The estimated aggregate deficit for the defined benefit (DB) pension schemes of FTSE 350 companies stood at £102 billion at 31 October 2013, according to research by Mercer.
Its Pensions risk survey found that asset values increased by £13 billion over the month, from £553 billion at 30 September 2013 to £566 billion at 31 October 2013.
Liability values also increased by £19 billion over the month, from £649 billion at 30 September 2013 to £668 billion at 31 October 2013.
Ali Tayyebi (pictured), head of DB risk in the UK at Mercer, said: “It will come as a surprise to many that despite the visibly strong asset returns over the month, deficits have still increased compared to the position at the end of September.
“The increase in UK equity values by more than 4% helped overall asset values increase by £13 billion over the month.
“However, a further narrowing of credit spreads has resulted in an increase in the value places on IAS19 accounting liabilities.

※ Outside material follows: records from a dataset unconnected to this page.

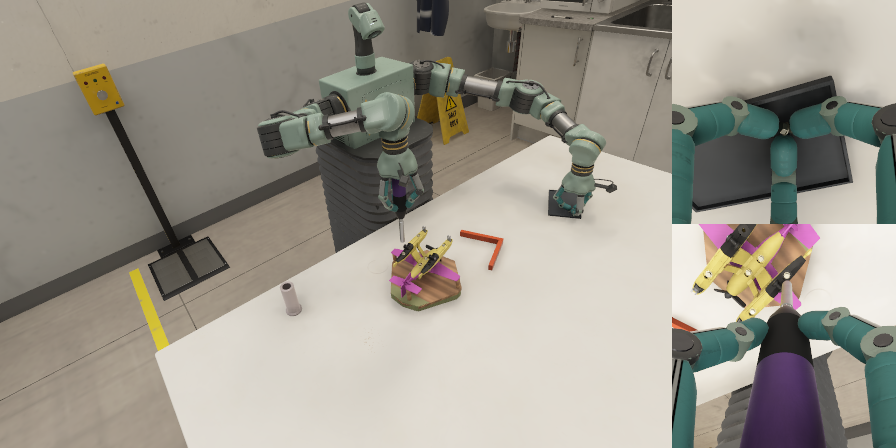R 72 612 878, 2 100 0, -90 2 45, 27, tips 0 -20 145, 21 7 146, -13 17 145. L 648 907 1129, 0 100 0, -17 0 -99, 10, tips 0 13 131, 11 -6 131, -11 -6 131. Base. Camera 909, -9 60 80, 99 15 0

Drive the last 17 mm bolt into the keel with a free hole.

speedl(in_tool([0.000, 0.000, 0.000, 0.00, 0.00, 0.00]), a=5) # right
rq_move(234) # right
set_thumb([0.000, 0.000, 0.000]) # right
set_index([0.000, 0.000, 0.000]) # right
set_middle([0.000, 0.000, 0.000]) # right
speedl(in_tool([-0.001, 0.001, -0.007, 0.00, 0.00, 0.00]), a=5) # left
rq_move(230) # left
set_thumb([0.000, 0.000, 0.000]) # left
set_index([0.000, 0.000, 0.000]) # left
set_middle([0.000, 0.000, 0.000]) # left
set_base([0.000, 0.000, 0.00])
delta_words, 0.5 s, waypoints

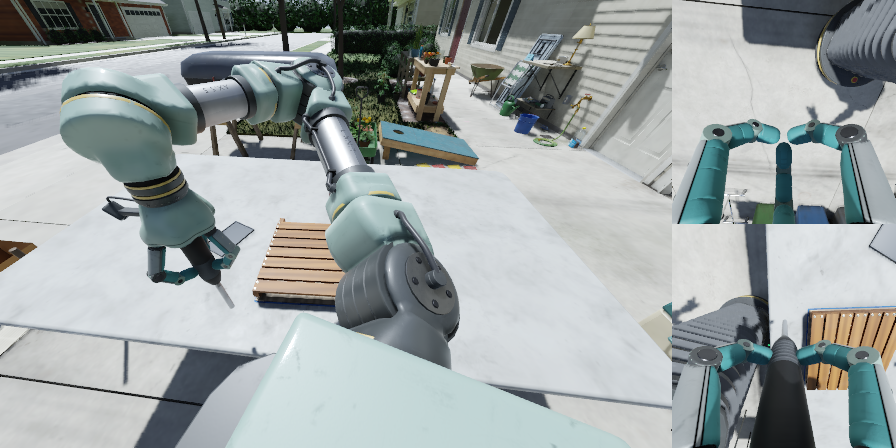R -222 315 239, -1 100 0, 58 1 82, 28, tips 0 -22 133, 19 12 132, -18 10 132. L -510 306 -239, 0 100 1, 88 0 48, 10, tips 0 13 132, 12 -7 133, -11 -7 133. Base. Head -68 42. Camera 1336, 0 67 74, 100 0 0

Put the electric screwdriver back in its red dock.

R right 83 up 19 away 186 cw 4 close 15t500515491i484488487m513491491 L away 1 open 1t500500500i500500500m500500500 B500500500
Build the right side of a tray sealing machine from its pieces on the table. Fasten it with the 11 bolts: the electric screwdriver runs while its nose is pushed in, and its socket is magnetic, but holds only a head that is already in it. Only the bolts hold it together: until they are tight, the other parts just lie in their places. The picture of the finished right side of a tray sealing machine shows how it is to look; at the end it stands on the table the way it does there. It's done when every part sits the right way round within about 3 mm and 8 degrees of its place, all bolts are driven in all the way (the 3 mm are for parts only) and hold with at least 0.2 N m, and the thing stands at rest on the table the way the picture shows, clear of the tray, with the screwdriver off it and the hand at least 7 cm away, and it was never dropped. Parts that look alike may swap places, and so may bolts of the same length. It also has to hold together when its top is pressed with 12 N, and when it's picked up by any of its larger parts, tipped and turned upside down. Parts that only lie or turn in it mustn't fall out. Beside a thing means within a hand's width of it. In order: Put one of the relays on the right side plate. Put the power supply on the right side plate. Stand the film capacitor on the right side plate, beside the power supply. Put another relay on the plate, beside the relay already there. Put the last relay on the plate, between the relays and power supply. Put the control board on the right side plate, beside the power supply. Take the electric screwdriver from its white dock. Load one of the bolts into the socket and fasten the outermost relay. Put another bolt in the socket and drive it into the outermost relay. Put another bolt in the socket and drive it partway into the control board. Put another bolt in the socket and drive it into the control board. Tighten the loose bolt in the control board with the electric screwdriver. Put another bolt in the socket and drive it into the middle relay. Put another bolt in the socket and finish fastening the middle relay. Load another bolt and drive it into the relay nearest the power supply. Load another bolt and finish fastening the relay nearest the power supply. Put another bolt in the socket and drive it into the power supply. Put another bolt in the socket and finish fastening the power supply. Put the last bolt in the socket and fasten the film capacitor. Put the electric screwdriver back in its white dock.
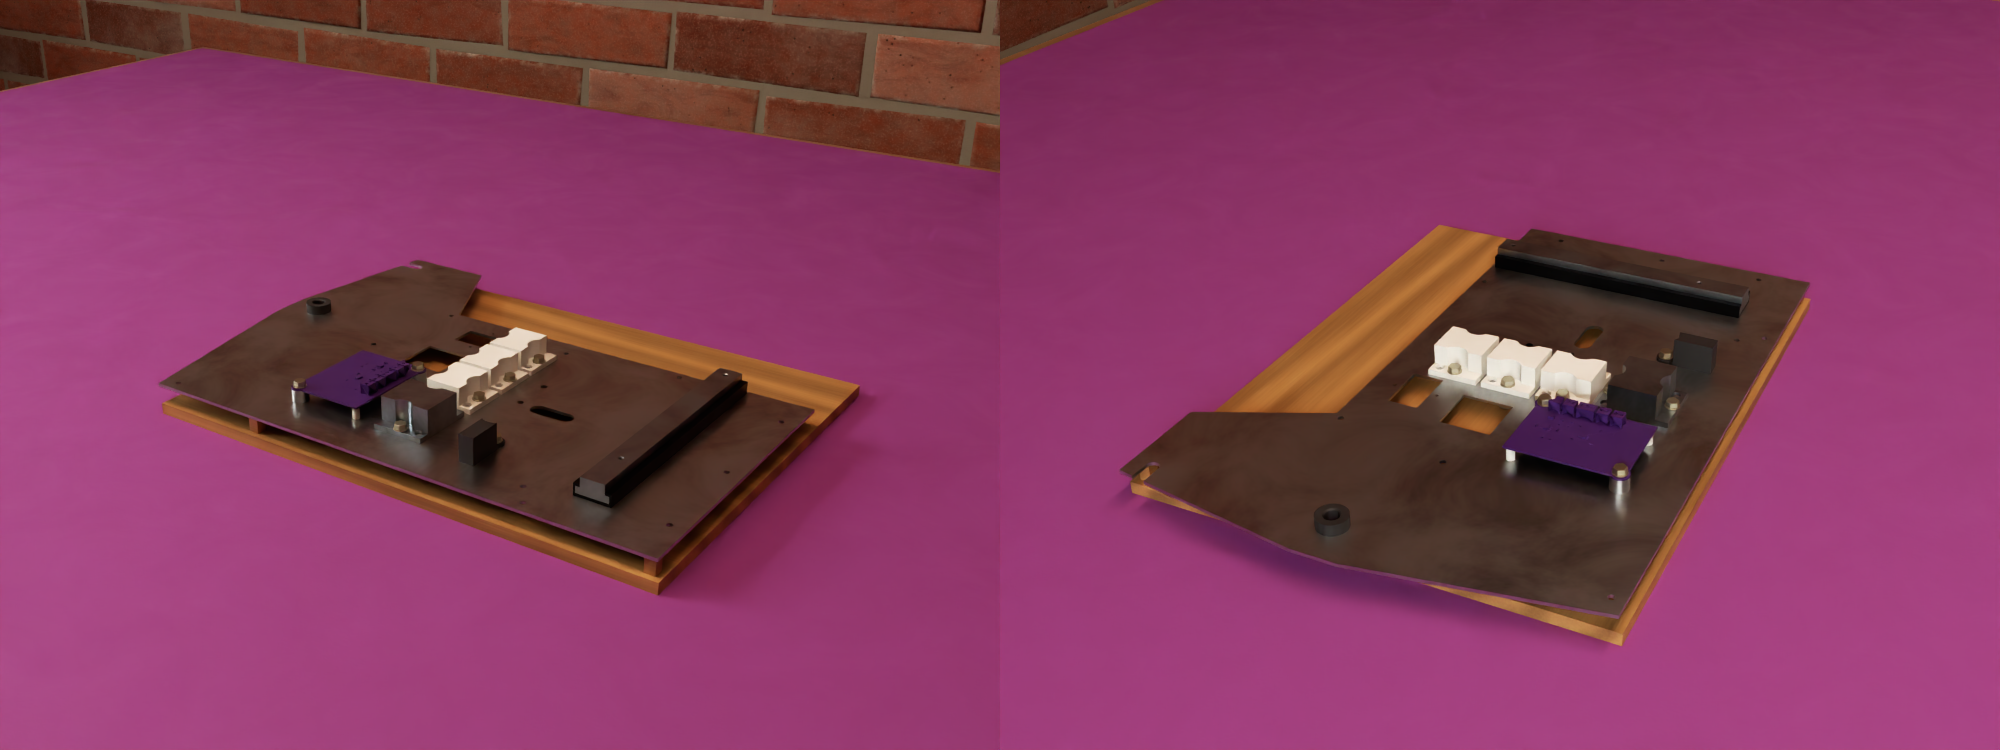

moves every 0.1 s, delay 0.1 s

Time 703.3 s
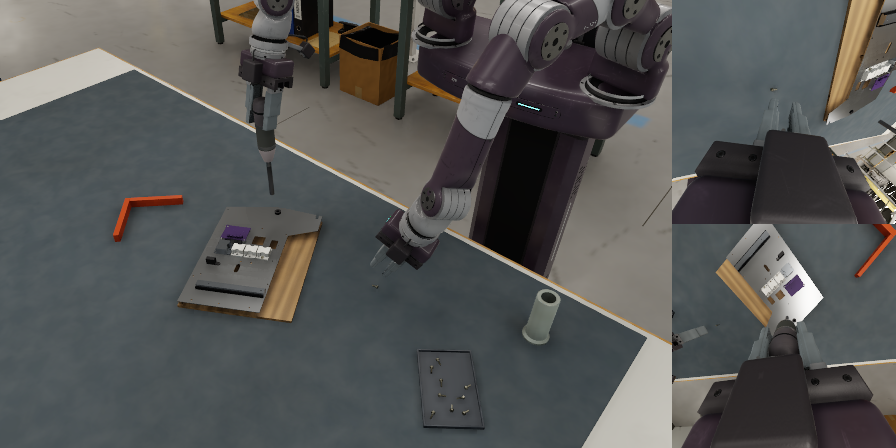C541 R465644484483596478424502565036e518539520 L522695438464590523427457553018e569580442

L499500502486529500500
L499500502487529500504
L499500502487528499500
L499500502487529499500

Looking ahead, for companies that have 31 December year-ends, the stubbornly high accounting deficits will have a detrimental impact on earnings for 2014.”
Adrian Hartshorn, senior partner in the financial strategy group at Mercer, added: “With improving funding levels on the trustee funding measure there is an increased focus on locking in some of the gains.
“Implementation of risk reduction strategies requires careful thought and planning in a market where there is divergence in return prospects for different asset classes.”